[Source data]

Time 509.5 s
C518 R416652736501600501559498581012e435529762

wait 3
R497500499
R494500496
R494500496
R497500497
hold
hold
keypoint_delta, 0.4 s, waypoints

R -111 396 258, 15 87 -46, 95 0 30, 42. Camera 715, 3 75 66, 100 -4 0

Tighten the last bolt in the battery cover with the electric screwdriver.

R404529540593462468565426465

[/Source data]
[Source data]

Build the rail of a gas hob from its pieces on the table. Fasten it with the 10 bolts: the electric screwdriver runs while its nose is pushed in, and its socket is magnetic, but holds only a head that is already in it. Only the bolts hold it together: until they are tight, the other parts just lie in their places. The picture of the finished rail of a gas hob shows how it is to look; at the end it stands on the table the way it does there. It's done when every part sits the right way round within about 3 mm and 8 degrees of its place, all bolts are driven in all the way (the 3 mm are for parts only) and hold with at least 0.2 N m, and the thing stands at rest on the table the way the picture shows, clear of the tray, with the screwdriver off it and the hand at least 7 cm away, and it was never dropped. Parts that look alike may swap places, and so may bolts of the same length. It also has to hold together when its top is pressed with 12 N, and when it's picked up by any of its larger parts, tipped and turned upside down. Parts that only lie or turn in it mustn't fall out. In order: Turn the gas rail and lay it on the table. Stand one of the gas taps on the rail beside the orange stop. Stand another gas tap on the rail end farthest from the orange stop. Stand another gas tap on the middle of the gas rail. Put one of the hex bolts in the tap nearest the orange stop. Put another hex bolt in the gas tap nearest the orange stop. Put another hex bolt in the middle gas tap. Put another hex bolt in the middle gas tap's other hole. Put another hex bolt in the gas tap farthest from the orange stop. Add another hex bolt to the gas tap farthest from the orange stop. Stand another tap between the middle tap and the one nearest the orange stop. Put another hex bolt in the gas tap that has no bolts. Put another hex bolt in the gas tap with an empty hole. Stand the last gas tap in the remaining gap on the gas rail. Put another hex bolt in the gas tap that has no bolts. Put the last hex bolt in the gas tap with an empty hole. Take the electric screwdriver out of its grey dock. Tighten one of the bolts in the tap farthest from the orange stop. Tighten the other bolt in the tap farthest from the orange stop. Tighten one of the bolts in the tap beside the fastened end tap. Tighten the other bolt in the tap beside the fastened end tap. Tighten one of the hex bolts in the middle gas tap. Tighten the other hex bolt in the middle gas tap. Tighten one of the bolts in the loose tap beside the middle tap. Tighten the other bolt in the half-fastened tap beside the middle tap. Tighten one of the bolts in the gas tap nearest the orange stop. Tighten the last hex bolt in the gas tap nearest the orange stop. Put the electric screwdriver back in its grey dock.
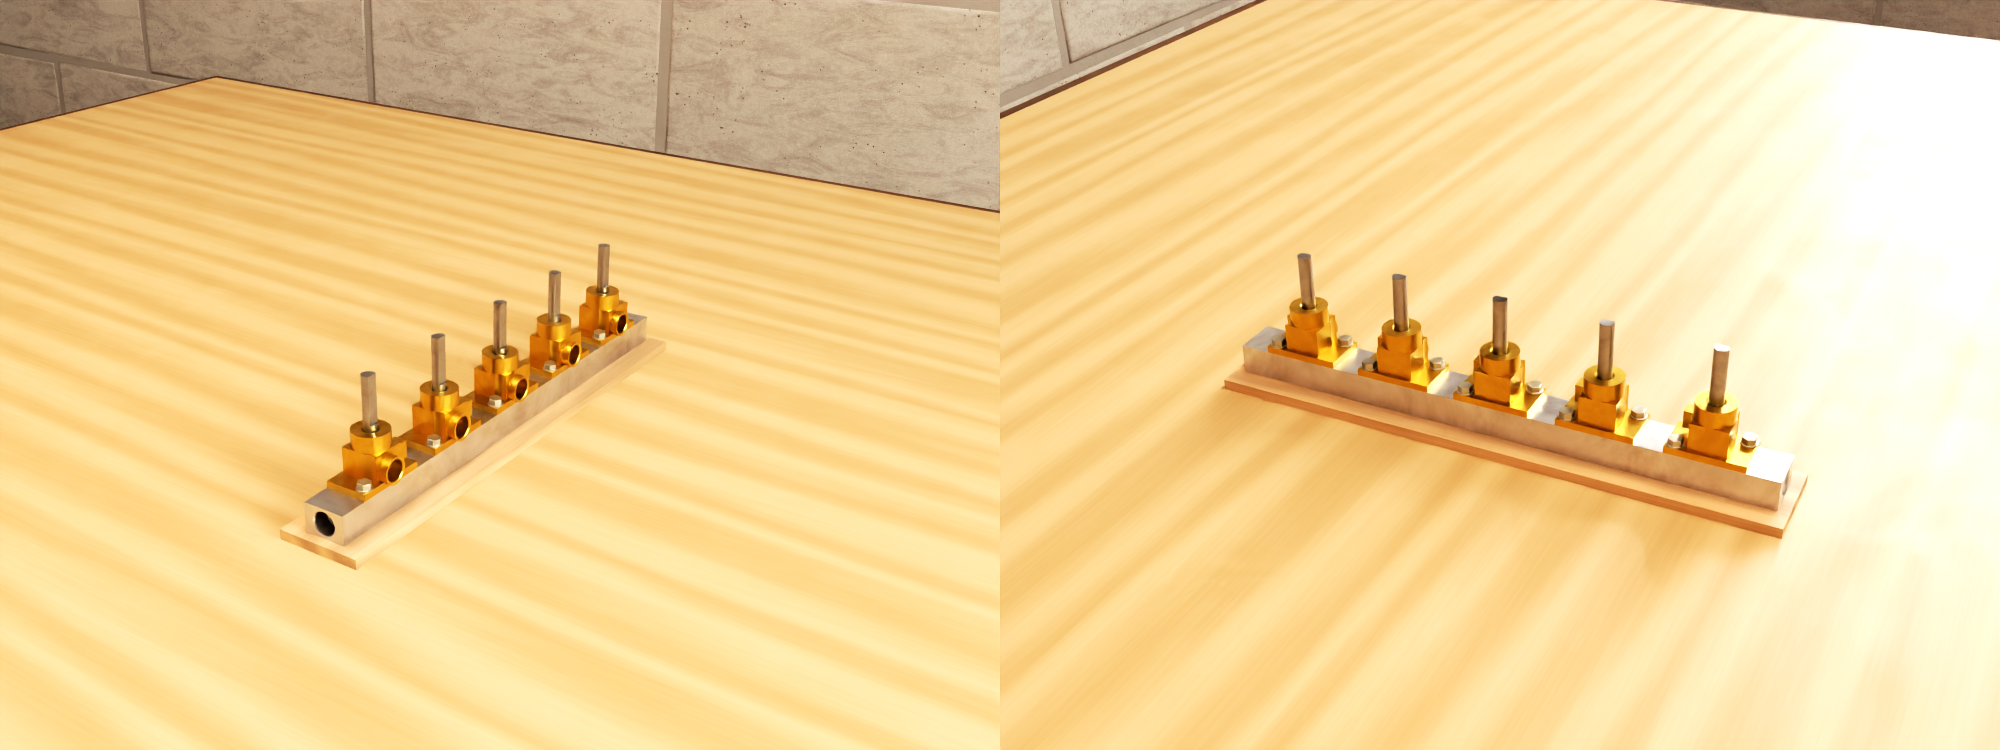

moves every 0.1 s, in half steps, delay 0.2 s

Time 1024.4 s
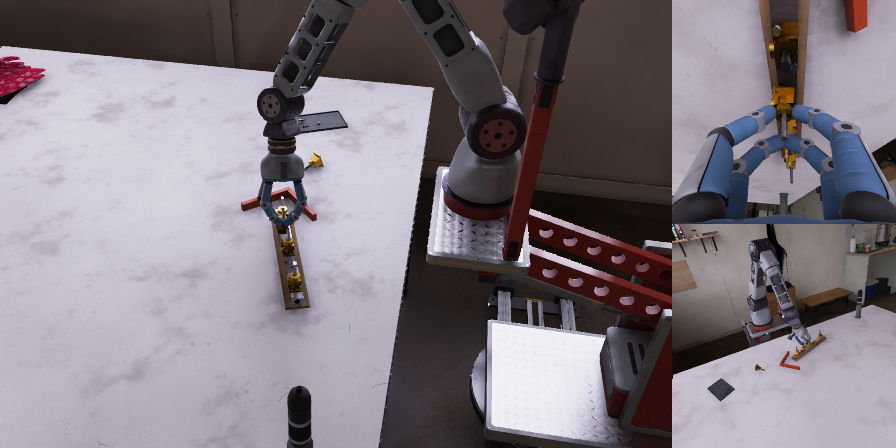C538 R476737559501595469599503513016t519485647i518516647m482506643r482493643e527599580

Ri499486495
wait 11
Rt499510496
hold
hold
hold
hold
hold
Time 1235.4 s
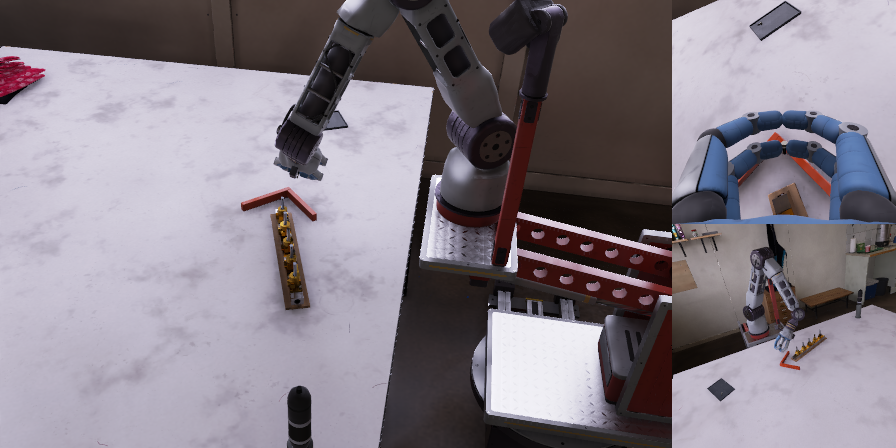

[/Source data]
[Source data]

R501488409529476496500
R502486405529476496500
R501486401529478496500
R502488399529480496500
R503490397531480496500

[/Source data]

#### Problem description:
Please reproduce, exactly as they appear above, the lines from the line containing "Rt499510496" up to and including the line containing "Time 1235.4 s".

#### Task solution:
Rt499510496
hold
hold
hold
hold
hold
Time 1235.4 s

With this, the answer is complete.